I am really appreciated I couldnt find any explanational video like this on youtube nice job bro

Your videos are very interesting and useful! And, you know, as you mentioned best friend, the fact and the list I started wondering. Are all your videos/lessons a preparation before some gigantic maths problem to solve witch we will need all this knowledge?

Great video. Loved your way of doing this. What i did was express the factorial with the gamma function and then differentiated it. Then some trivial work was needed, but i arrived at the same result.

I have not even taking calculus yet (However I take Calc I next semester), and I find your videos really easy to understand, except for a few calculus concept

Your explanation is very simple and easy to understand for even me, Japanese 🇯🇵😆

Consider the following generalization: We have lim n-->inf of (n!*k^n)/n^n, where k is a positive real constant. You looked at the case k=1. In fact, for some values of k, the series diverges while for other values, it converges to 0. For what value of k does the series flip from converging to diverging?

I had that exact problem on my maths assignement this week :)
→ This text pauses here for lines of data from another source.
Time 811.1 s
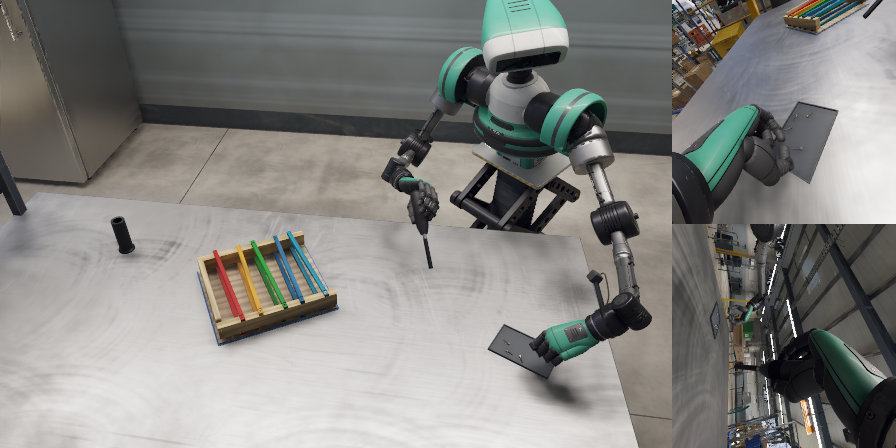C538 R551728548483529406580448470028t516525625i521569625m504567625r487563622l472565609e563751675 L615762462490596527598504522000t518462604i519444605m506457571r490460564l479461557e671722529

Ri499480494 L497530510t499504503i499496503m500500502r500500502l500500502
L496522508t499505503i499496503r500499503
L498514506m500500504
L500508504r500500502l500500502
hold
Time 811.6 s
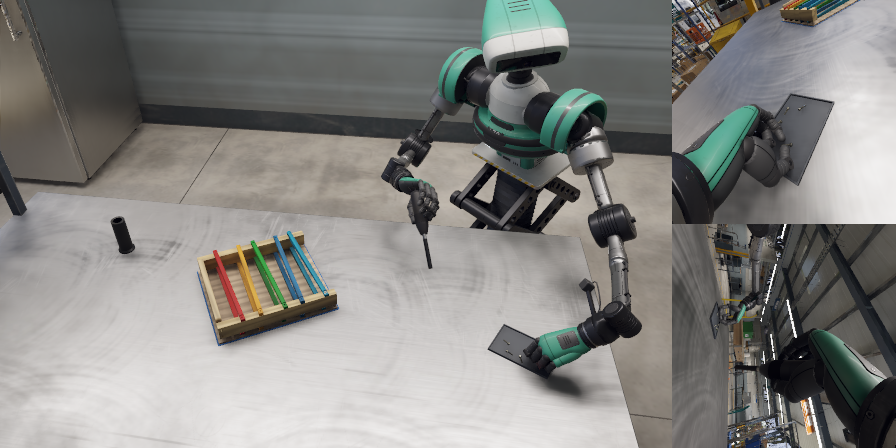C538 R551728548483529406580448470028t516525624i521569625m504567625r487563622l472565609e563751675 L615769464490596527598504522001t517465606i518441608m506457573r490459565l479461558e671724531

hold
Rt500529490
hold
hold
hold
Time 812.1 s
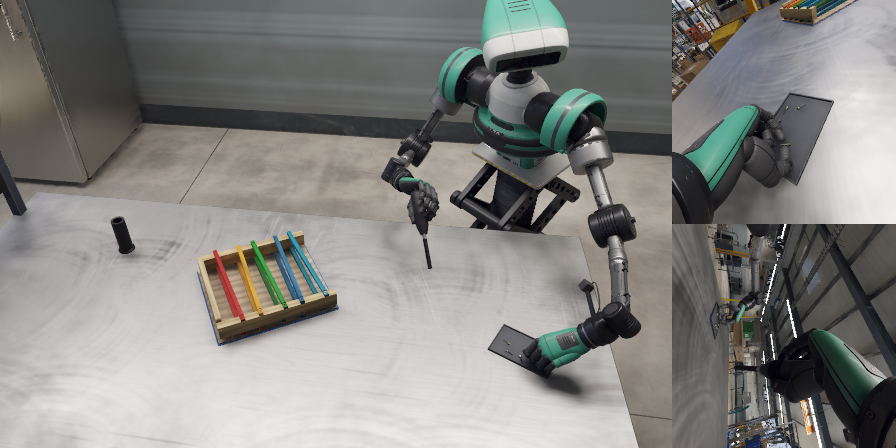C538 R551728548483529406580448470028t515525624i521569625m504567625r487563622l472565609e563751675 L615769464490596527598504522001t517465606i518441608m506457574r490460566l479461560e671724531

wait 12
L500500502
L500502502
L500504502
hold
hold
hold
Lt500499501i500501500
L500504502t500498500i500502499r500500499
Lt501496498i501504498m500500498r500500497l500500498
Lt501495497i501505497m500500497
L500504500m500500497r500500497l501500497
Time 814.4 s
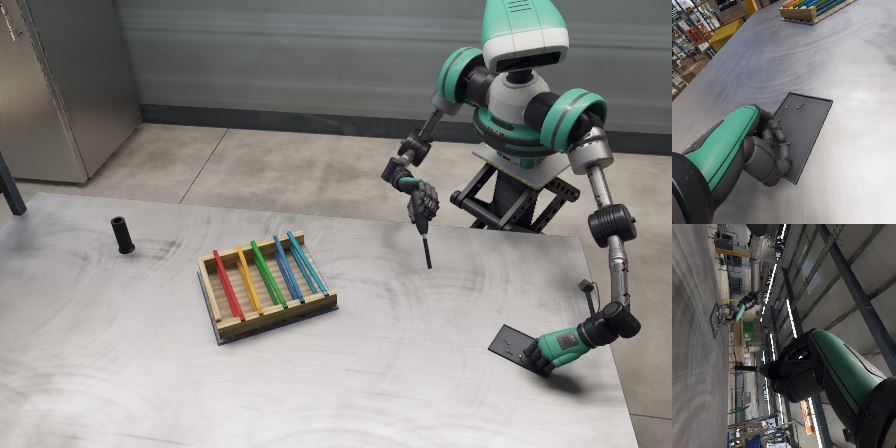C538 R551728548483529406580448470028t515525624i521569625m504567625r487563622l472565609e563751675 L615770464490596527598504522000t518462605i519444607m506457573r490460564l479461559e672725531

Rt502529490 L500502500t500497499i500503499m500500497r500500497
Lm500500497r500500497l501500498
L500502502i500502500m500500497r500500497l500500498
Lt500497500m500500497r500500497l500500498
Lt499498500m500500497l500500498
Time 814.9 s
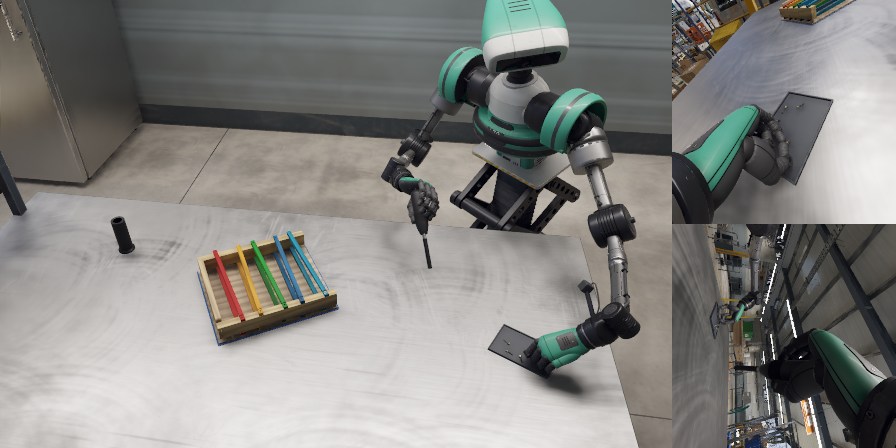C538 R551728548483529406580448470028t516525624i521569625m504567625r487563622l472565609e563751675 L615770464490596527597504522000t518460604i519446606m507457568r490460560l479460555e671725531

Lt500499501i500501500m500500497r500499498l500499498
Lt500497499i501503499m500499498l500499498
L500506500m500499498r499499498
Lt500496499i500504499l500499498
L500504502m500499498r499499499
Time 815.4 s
That was the doaremon theme.... 👍

喜歡小叮噹的請在這按贊!!!

on the top, you end up with: n^n -(sum of k up to n) *n^(n-1) +(sum of [sum of j] * k) *n^(n-2)... already, sum of sums is roughly sum of quadratic, which is cubic, and this is really difficult to work out because the first term is the only thing of degree n, all after are n+1 good thing for the squeeze theorem

Love the doraemon theme piano

For this problem is it possible to separate the limit into a bunch of products, into lim(1/n)*lim(2/n)*...*lim(n/n), where all the limits are taking n to infinity, and then you could reduce all but lim(n/n) to 0, and lim(n/n) is 1, and then you could say that the product is 0?

i have a doubt , we can take log on both sides nd then convert it to a integral , like an infinite sum as integral , nd maybe we get it the ans as e??

We called it "the sandwich rule"

In my highschool mathematics class I learned that I could do it as follows: Both the top as well as the bottom of the fraction go to infinity, but since the bottom grows so much faster the limit must be 0. Would that argumentation be correct?

Very thanks from Brazil!!

"The list" is very useful for anyone studying Big O Notation.

I am pass all that, but I wonder how my teachers would have reacted if I wrote down "By Best Friend Theorem". I did one solve an integral "By Table" and got a bad grade... I think my table as too good for my teacher's taste. The book was McGraw Hill Schaum's Mathematical Handbook of Formulas and Tables by Murray R. Spiegel - not sure of the edition, it was one of those cyan cover.

I'm a student from Mexico, and I finally found help!

try solve limit n -> infinity of equations ((n^2)!)/(n^2n)

I thought I was so clever because I looked up Stirling's Approximation for n! and divided by n^n.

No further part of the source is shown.